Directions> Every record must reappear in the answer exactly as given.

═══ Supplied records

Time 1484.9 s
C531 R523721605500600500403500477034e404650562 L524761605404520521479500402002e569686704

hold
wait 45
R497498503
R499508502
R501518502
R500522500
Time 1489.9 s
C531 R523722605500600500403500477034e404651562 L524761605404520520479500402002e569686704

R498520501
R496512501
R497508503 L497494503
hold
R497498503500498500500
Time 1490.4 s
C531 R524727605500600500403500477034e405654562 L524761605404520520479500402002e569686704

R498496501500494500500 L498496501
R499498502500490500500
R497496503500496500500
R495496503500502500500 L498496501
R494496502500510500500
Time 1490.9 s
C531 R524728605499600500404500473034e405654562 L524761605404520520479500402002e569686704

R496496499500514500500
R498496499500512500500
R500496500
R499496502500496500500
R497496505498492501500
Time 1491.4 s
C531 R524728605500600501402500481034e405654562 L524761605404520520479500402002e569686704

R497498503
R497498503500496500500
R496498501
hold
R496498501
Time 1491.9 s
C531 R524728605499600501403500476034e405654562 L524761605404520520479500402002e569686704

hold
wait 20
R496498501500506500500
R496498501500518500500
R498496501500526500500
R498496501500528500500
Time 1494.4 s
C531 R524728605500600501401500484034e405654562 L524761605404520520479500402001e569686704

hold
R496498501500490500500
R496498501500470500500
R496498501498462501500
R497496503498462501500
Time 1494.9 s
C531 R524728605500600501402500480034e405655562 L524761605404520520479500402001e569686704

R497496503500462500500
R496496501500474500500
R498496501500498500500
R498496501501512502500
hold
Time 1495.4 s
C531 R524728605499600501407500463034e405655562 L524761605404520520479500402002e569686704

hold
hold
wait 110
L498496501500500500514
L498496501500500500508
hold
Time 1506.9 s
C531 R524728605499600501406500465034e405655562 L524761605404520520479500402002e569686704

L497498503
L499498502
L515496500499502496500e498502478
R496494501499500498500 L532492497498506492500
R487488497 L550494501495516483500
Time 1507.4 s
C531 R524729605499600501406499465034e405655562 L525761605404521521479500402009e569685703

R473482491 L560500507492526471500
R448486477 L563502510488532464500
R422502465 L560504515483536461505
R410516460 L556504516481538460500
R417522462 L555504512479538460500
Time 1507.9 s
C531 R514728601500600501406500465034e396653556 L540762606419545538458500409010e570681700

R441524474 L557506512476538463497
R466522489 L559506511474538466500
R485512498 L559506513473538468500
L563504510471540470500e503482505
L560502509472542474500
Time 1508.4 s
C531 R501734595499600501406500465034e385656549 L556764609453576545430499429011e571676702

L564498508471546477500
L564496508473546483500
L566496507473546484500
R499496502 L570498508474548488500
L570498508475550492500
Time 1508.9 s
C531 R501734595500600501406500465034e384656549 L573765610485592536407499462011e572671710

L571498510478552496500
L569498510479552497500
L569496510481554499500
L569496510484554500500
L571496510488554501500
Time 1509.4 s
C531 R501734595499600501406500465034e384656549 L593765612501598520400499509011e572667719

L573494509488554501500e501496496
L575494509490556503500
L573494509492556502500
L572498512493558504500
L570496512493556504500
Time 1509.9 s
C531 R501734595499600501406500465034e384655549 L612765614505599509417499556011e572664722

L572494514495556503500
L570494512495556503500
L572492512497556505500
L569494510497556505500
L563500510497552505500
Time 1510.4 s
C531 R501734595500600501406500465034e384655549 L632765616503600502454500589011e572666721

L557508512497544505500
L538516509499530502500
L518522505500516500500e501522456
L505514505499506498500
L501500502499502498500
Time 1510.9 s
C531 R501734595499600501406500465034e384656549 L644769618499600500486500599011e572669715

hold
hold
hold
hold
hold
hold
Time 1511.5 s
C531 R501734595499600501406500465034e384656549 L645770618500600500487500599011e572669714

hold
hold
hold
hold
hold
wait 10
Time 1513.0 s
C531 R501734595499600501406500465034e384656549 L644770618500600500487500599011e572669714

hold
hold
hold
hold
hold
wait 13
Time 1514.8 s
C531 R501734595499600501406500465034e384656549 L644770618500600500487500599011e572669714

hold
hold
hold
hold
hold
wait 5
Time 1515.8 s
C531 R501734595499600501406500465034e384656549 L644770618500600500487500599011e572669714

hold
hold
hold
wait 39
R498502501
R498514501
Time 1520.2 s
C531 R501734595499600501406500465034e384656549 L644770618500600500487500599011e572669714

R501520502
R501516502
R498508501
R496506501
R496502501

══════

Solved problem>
Time 1484.9 s
C531 R523721605500600500403500477034e404650562 L524761605404520521479500402002e569686704

hold
wait 45
R497498503
R499508502
R501518502
R500522500
Time 1489.9 s
C531 R523722605500600500403500477034e404651562 L524761605404520520479500402002e569686704

R498520501
R496512501
R497508503 L497494503
hold
R497498503500498500500
Time 1490.4 s
C531 R524727605500600500403500477034e405654562 L524761605404520520479500402002e569686704

R498496501500494500500 L498496501
R499498502500490500500
R497496503500496500500
R495496503500502500500 L498496501
R494496502500510500500
Time 1490.9 s
C531 R524728605499600500404500473034e405654562 L524761605404520520479500402002e569686704

R496496499500514500500
R498496499500512500500
R500496500
R499496502500496500500
R497496505498492501500
Time 1491.4 s
C531 R524728605500600501402500481034e405654562 L524761605404520520479500402002e569686704

R497498503
R497498503500496500500
R496498501
hold
R496498501
Time 1491.9 s
C531 R524728605499600501403500476034e405654562 L524761605404520520479500402002e569686704

hold
wait 20
R496498501500506500500
R496498501500518500500
R498496501500526500500
R498496501500528500500
Time 1494.4 s
C531 R524728605500600501401500484034e405654562 L524761605404520520479500402001e569686704

hold
R496498501500490500500
R496498501500470500500
R496498501498462501500
R497496503498462501500
Time 1494.9 s
C531 R524728605500600501402500480034e405655562 L524761605404520520479500402001e569686704

R497496503500462500500
R496496501500474500500
R498496501500498500500
R498496501501512502500
hold
Time 1495.4 s
C531 R524728605499600501407500463034e405655562 L524761605404520520479500402002e569686704

hold
hold
wait 110
L498496501500500500514
L498496501500500500508
hold
Time 1506.9 s
C531 R524728605499600501406500465034e405655562 L524761605404520520479500402002e569686704

L497498503
L499498502
L515496500499502496500e498502478
R496494501499500498500 L532492497498506492500
R487488497 L550494501495516483500
Time 1507.4 s
C531 R524729605499600501406499465034e405655562 L525761605404521521479500402009e569685703

R473482491 L560500507492526471500
R448486477 L563502510488532464500
R422502465 L560504515483536461505
R410516460 L556504516481538460500
R417522462 L555504512479538460500
Time 1507.9 s
C531 R514728601500600501406500465034e396653556 L540762606419545538458500409010e570681700

R441524474 L557506512476538463497
R466522489 L559506511474538466500
R485512498 L559506513473538468500
L563504510471540470500e503482505
L560502509472542474500
Time 1508.4 s
C531 R501734595499600501406500465034e385656549 L556764609453576545430499429011e571676702

L564498508471546477500
L564496508473546483500
L566496507473546484500
R499496502 L570498508474548488500
L570498508475550492500
Time 1508.9 s
C531 R501734595500600501406500465034e384656549 L573765610485592536407499462011e572671710

L571498510478552496500
L569498510479552497500
L569496510481554499500
L569496510484554500500
L571496510488554501500
Time 1509.4 s
C531 R501734595499600501406500465034e384656549 L593765612501598520400499509011e572667719

L573494509488554501500e501496496
L575494509490556503500
L573494509492556502500
L572498512493558504500
L570496512493556504500
Time 1509.9 s
C531 R501734595499600501406500465034e384655549 L612765614505599509417499556011e572664722

L572494514495556503500
L570494512495556503500
L572492512497556505500
L569494510497556505500
L563500510497552505500
Time 1510.4 s
C531 R501734595500600501406500465034e384655549 L632765616503600502454500589011e572666721

L557508512497544505500
L538516509499530502500
L518522505500516500500e501522456
L505514505499506498500
L501500502499502498500
Time 1510.9 s
C531 R501734595499600501406500465034e384656549 L644769618499600500486500599011e572669715

hold
hold
hold
hold
hold
hold
Time 1511.5 s
C531 R501734595499600501406500465034e384656549 L645770618500600500487500599011e572669714

hold
hold
hold
hold
hold
wait 10
Time 1513.0 s
C531 R501734595499600501406500465034e384656549 L644770618500600500487500599011e572669714

hold
hold
hold
hold
hold
wait 13
Time 1514.8 s
C531 R501734595499600501406500465034e384656549 L644770618500600500487500599011e572669714

hold
hold
hold
hold
hold
wait 5
Time 1515.8 s
C531 R501734595499600501406500465034e384656549 L644770618500600500487500599011e572669714

hold
hold
hold
wait 39
R498502501
R498514501
Time 1520.2 s
C531 R501734595499600501406500465034e384656549 L644770618500600500487500599011e572669714

R501520502
R501516502
R498508501
R496506501
R496502501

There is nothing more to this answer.